By: Kevin Dowling BA (IMC) - Updated: 17 Jan 2011 | comments*Discuss
Pension Company Companies Retirement

Britain’s pensions industry has not covered itself in glory over the years. Poor investment performance, annuity rates that fluctuate wildly from year to year and several pension mis-selling scandals have all helped to damage the reputation of pensions, and encouraged many people to stop saving into pensions altogether.

Now it has been revealed that British pension companies charge some of the highest pension fund management fees in Europe.

The Poor Man of Europe?

In fact, pension charges have rocketed in recent years, with many charging quadruple the amount paid by pension investors in countries such as Denmark, Spain and Holland.

These charges have been resulting in British pension investors losing many thousands of pounds in charges over the course of their pension lifetime. Pension companies like to insist that their charges are pretty standard, and that 1.5 percent of a pension’s total value that they take as their annual management charge (AMC) is considered the norm in the UK.

The pension companies are less keen on explaining to investors how damaging this charge can be over time.

Hefty Charges

A recent report published by the Royal Society for the Encouragement of Arts, Manufactures and Commerce revealed that over the life of a personal pension, taken as 25 years, an AMC of 1.5 percent will mean that an eye-watering 38 percent of the investment’s income will be handed over to the pension company.
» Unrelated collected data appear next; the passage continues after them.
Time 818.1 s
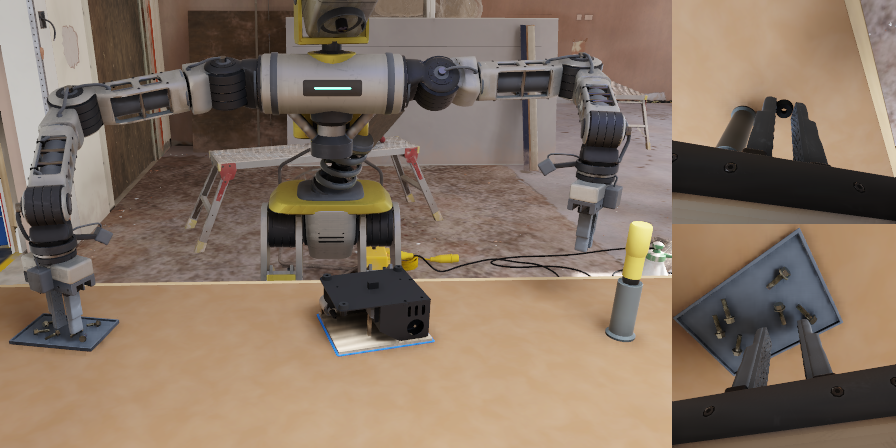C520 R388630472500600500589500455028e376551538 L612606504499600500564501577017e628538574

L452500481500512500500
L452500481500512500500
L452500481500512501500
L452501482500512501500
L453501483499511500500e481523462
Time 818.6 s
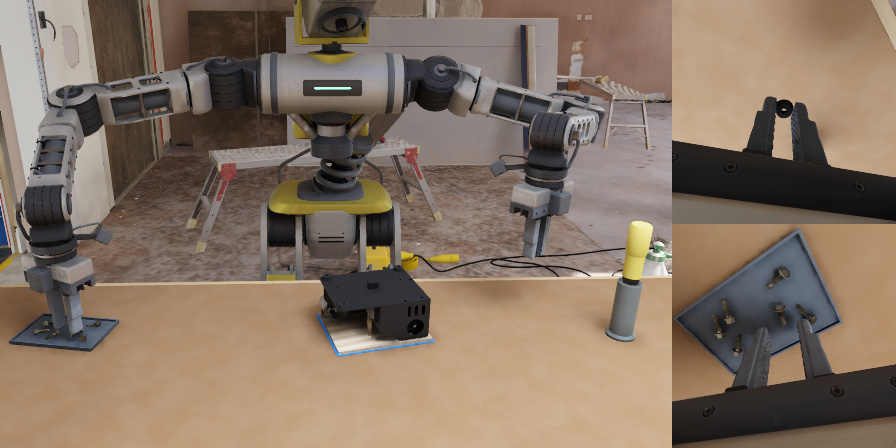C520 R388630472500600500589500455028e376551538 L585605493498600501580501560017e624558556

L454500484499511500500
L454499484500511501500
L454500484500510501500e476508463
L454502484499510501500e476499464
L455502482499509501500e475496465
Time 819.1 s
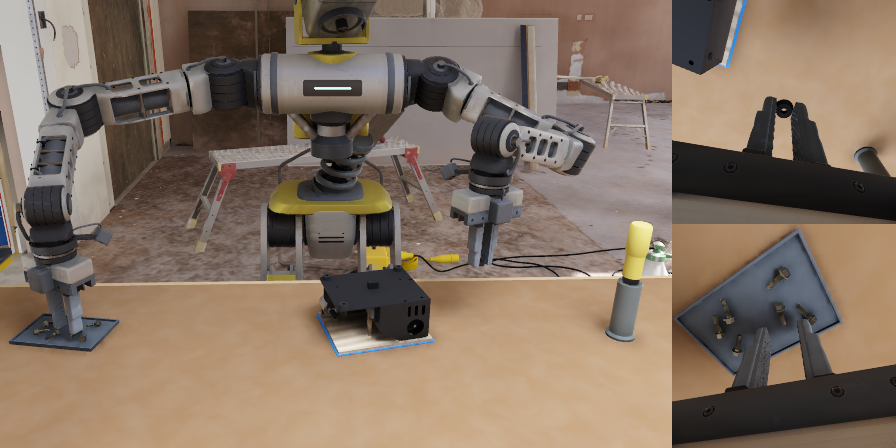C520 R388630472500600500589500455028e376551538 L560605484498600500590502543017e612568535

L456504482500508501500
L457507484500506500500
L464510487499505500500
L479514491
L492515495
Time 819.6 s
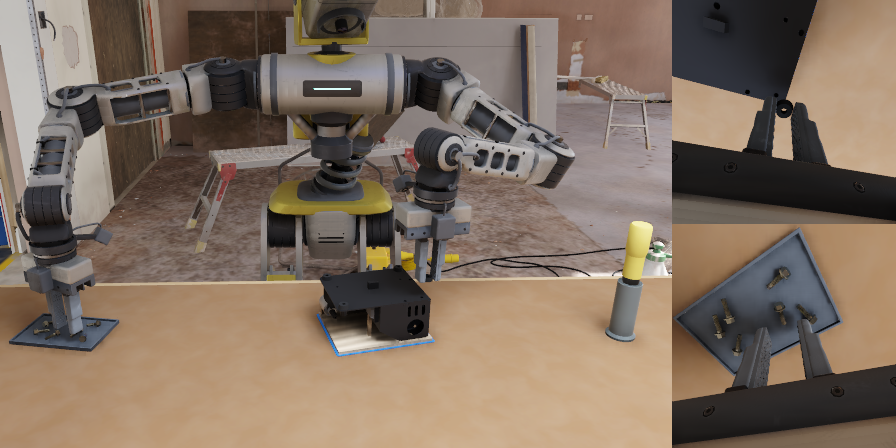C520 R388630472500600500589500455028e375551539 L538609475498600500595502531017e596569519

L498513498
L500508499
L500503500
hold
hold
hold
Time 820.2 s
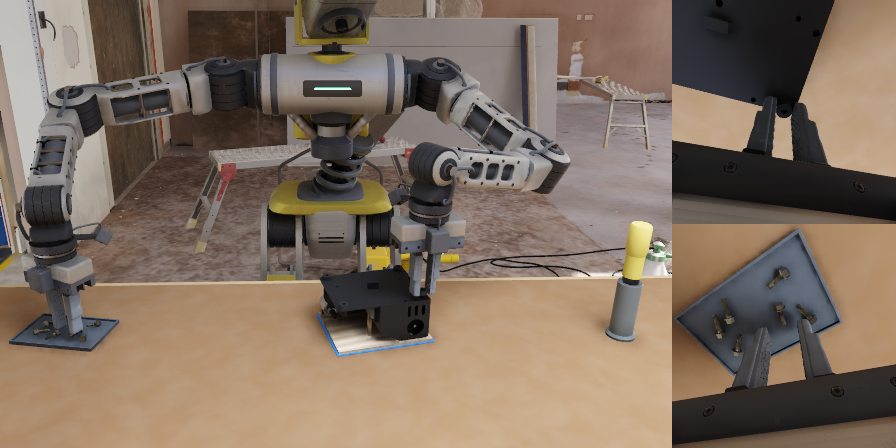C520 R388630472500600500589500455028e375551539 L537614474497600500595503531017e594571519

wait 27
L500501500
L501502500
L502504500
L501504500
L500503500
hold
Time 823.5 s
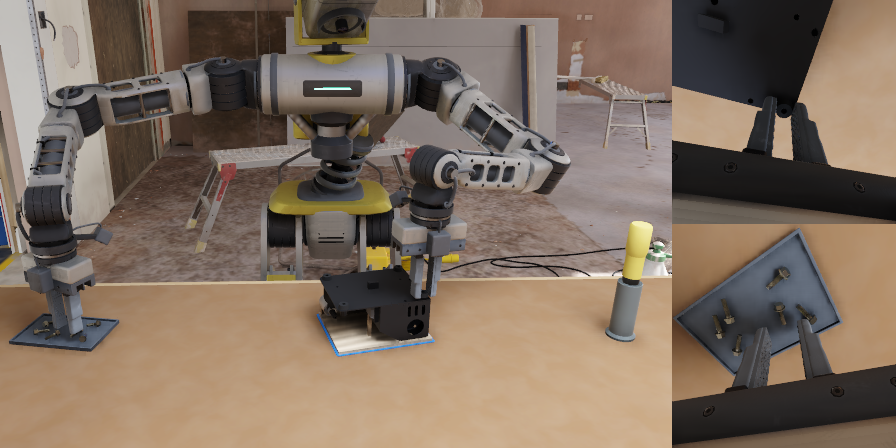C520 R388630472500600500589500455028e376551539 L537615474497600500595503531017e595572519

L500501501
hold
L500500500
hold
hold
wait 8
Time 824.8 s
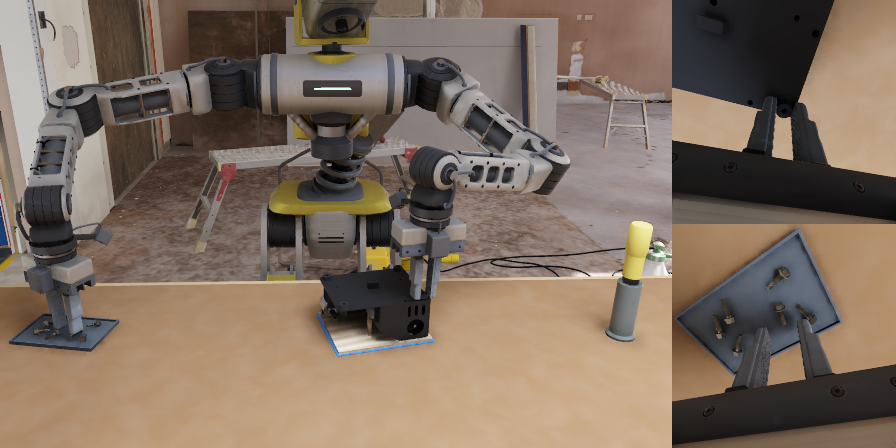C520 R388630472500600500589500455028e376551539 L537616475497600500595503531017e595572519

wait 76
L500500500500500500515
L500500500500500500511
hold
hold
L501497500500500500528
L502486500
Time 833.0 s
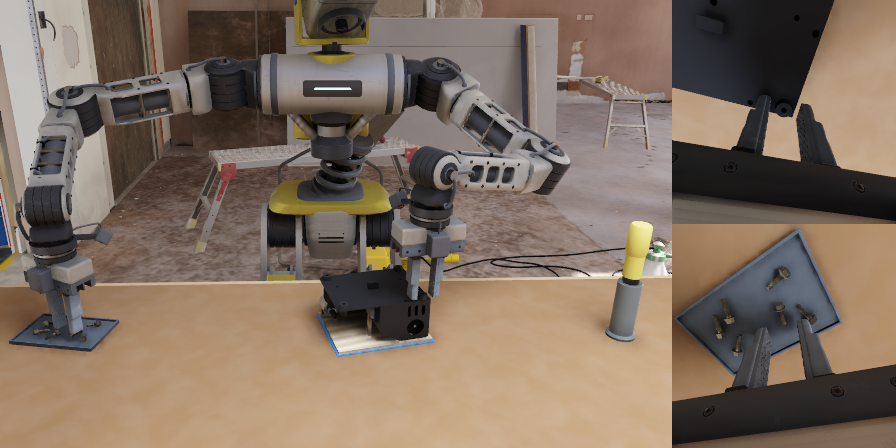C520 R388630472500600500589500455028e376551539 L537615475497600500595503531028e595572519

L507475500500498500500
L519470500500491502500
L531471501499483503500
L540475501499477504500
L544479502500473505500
These charges can have a massive impact on a pensioner’s income when they look to retire. Here’s an example. A person who saves £1,000 a year for 25 years until they retire at 65 could receive a return of their investment of 6 percent a year.

Before fees are taken into account, this level of savings would have meant the pensioner would be able to retire with an annual retirement income of £16,080.If, however, fees are factored in, then they will have to retire with an annual income of just £9,900.

Quite a significant reduction, and a real worry for those pensioners who haven’t been able to afford higher levels of pension contributions over the years. Much of their savings will be gobbled up by the fees paid for the product. Many could face an impoverished retirement as a result.

It’s not the same in other countries, however. In Denmark, for example its largest pension company ATP charges just 0.25 for its AMC.

ATP claims that it is able to offer such competitive management charges by effectively ‘pooling’ together lots of different investment pots, from company pension schemes as well as individual savers.

The good news for UK investors is that ATP plans on launching pension products in the UK later in the year.

But what can investors who wish to avoid paying high annual management charges do?

Well those who pay relatively small amounts into their pension each year should take a look at ‘stakeholder pensions’, Launched in the 1990s, these pensions are less sophisticated than more expensive offerings. But what they lack in sophistication they make up for in costs.

Because they were championed by the Government they are more tightly regulated. This means that pension companies who offer stakeholder pensioners cannot charge an AMC of more than 1.5 percent in the first decade, and cannot charge more than 1.0 percent for the remainder of the pension’s life-span.

The stakeholder market is, however, a highly competitive one, so many firms actually charge an AMC closer to 0.8 percent.

Self Invested Personal Pensions

For those investors with more sizeable savings to put away, a self invested personal pension, or SIPP, may be the better option.

With a SIPP, the investor is able to choose the investments they want, meaning that they could include low cost exchange traded funds stocks and shares or even commercial property as an investment.

Many SIPPs offer quite low management fees, that’s be because they are simply pooling the investments on your behalf, rather than actively investing them the way a pension company would.

People willing to do their own online research can find themselves saving money. If you think that your pension provider is charging exorbitantly high fees, and if the performance of your pension doesn’t seem to justify the charges, then act fast.

The longer you wait the greater the long-term damage you could be doing to your pension at retirement.